Beast: BOOST_ASSERT(ws_.wr_block_ == tok_);

Created on 21 Sep 2017  路  22Comments  路  Source: boostorg/beast

I am currently running Beast 116 but I think I've also seen the issue pop up with 112.

It shows up infrequently. I have not been able to reproduce the issue consistently and I don't know what the root cause might be (it might be something I am doing).

The assertion triggers in write.ipp:475:

    upcall:
        BOOST_ASSERT(ws_.wr_block_ == tok_);

In the debug session I am looking at right now I see that ws_.wr_block_.id_ is 0 while tok_.id_ is 153.

Doc

All 22 comments

I'd like to know the following:

  1. Is your stream operating in the client or the server role?
  2. Do you have permessage-deflate turned on?
  3. What is your setting for auto-fragment?
  4. Are you calling async_ping or async_pong at all?
  1. Server
  2. I haven't set it explicitly but the default seems no
  3. Not set explicitly but it seems to be on by default
  4. Not explicitly (so unless they are called implicitly somewhere; no)

I have studied the code and I cannot reproduce it, are you sure that you are not breaking any invariants? How many threads calling io_service::run do you have?

I have studied the code and I cannot reproduce it, are you sure that you are not breaking any invariants? How many threads calling io_service::run do you have?

Not sure at all. Would you suspect anything in particular that I might be breaking which I should take a closer look at?

On my development system where I've seen the issue I've got 9 threads (std::thread::hardware_concurrency() +1) running io_service::run.

Is this still happening?

Hard to say. I haven't seen it in a while but it was rare to begin with.
Since I don't know how to reproduce it consistently I can't say for sure.

Ok I got lucky and apparently this still does happen.
I've kept Beast up to date and am currently at version 123.

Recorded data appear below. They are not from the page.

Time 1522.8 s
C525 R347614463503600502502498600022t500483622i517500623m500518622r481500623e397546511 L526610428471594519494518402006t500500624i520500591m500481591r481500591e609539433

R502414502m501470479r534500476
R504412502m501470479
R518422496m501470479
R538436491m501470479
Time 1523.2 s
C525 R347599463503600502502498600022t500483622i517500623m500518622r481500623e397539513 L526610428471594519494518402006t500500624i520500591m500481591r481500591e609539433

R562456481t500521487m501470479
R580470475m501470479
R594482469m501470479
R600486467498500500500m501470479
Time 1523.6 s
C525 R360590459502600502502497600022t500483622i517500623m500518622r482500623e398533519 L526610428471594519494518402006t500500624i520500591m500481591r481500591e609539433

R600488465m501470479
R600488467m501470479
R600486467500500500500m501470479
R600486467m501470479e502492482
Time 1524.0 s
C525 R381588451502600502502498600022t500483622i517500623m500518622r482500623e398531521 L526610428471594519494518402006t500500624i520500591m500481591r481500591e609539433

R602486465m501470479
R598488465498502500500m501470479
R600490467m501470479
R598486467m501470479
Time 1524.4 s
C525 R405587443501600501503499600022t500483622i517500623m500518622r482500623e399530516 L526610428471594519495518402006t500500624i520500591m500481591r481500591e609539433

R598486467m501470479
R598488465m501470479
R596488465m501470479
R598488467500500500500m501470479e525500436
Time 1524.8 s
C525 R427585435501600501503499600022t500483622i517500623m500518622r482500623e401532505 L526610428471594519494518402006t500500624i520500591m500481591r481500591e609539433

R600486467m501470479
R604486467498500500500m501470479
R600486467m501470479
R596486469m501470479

Nils, any chance the project in question is small enough (or non-confidential enough) that Vinnie could locally run or remote-debug it?

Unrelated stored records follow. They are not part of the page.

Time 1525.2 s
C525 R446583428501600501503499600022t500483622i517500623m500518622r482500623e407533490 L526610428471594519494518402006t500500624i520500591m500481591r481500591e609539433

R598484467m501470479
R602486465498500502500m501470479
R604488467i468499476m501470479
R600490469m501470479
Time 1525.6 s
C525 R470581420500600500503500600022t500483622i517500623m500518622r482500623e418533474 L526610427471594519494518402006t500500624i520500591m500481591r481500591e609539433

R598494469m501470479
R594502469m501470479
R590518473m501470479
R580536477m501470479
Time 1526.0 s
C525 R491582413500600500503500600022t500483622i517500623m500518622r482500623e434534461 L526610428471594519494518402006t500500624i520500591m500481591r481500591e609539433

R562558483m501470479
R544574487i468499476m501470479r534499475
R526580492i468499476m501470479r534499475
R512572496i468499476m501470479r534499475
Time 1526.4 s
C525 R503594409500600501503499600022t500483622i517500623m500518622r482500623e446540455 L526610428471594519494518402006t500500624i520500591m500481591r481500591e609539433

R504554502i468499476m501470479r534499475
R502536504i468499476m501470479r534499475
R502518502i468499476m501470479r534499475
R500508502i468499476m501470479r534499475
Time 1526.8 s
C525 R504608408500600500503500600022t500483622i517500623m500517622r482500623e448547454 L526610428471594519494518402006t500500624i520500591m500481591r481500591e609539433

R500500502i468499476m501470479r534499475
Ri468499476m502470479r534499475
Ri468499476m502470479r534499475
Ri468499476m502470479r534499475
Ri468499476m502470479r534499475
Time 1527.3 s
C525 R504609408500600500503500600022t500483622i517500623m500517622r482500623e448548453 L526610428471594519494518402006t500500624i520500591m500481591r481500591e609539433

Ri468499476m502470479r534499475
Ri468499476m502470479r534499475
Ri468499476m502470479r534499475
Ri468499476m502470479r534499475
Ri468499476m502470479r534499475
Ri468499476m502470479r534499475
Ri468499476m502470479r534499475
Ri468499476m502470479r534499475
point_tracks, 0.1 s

@glenfe Sorry, neither in this case.

Unfortunately there is not enough information for me to be able to either reproduce the defect or find the error through manual inspection of the code. If you want progress on this, I suggest you try to narrow it down. Does it happen when there is only one thread in the thread pool?

I wish I could easily reduce this to a test case but as it is I can't even trigger it reliably and it occurs rarely (sometimes twice a day sometimes not for days) seemingly randomly. I'll try a single thread though.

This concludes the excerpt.